Pullbox Reviews: Villainous #1 – Who watches the… Sidekick?

Villainous follows RepTilly, one of the newest super-powered people to join the Coalition of Heroes through their Sidekick program, as she navigates the dizzying world of Super-Heroes. Working with her idols should be a dream come true. But when she learns too much about her heroes Tilly’s dream quickly turns into a nightmare. As she learns more about the sordid history of the COH, Tilly has to make a choice- Get in line and stand with her heroes or take a stand and risk becoming something more… Villainous.

Who watches the… nope, that’s not it.

Never meet your… uh uh, closer but still the wrong comic.

Stop me if you’ve heard this one. As the premiere team of super powered enforcers of justice, the Coalition of Heroes is beyond reproach. That’s what everyone thinks. That’s what RepTilly thought when she was inducted into the ranks of sidekicks, to serve alongside the pinnacle of heroic endeavor, Showdown. Those illusions last only as long as it takes her to overhear a conversation in which her hero, in an attempt to get into a groupie’s pants, brags about a mission with a less than savory goal.

On the surface, it might seem that Villainous has been done before.
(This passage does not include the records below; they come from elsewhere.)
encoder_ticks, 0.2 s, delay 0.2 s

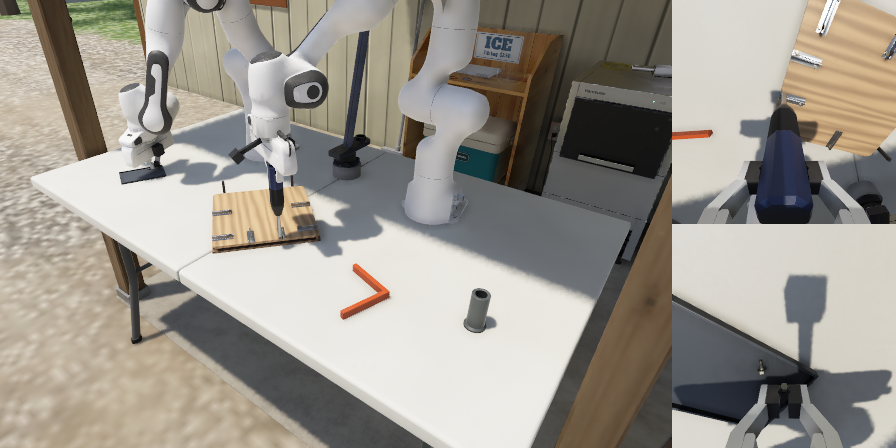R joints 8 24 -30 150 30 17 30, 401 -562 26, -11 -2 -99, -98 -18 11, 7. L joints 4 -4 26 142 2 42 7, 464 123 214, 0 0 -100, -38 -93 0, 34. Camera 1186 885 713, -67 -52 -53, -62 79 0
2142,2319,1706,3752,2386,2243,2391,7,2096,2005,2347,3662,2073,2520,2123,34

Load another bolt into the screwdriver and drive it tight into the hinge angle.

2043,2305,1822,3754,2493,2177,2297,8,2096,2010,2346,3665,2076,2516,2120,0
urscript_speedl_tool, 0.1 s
Not gonna like, that’s kinda what I thought at first. And then I read the first issue and realized that while the theme itself might be familiar, the idea that no hero should be left unchecked or unaccountable, the execution takes a different angle. As Tilly’s eyes are opened to the truth behind the shiny exterior of the COH, her story isn’t told from the perspective of a betrayed colleague or hapless civilian. Tilly’s a star struck sidekick who’s pushed into the unenviable position of facing some pretty hard truths. From there, she has to take her newfound insight to the next logical step…

If the heroes are really the villains, then who are the real heroes?

Written by Stonie Williams, Villainous takes a stab at the superhero gone wrong storyline with a spin that takes a different angle. That’s the real trick in writing, taking an old idea and giving it something just new enough to resonate as both familiar & original. We’ve seen what happens when a hero turns against his peers, whether it be for the greater good or just cuz they can. We’ve seen what happens when the angry Everyman has his eyes opened to the corruption that can come from absolute power. Williams is putting together a story that looks at what happens when an insider realizes the truth behind the system she’s always dreamed of being a part of. Without giving too much away, the twists may not come with a Shyamalan level shock (given his last few movies, that’s probably a good thing), but there’s enough grist for the reader to chew on when RepTilly is thrown to the shadows & forced to open her previously naive eyes.

The artistic team of Jef Sadzinski & Joana Lafuente do their part with the theme, as Sadzinski’s character designs carry hints of the old… I mean, there are only so many ways you can draw up a group of super heroes. I’d say Sadzinski does a bang up job of it all, using recognizable elements but adding his own take to keep things interesting (particularly in the look for members of the Shadow Order of Villains). Lafuente keeps pace with her use of colors, giving each scene its own feel… the crime scene of the opening pages brings up thoughts of dingy noir detective stories, while the establishing shot of the COH could have been pulled right out of an old Justice Society issue.

Mad Cave Studios is one of those independent publishers who’ve been pushing boundaries and taking chances to make sure that they’re not backed into a self-made creative corner. Instead of being happy with their successes and settling into a niche, they’re making sure that anyone of any reading preference can find something to enjoy in their always growing library of titles. From fantasy to cyberpunk, western to gothic horror, Villainous finally brings them into the superhero genre… kinda. Where RepTilly winds up might not be a giant leap of logic, but getting there can be half the fun.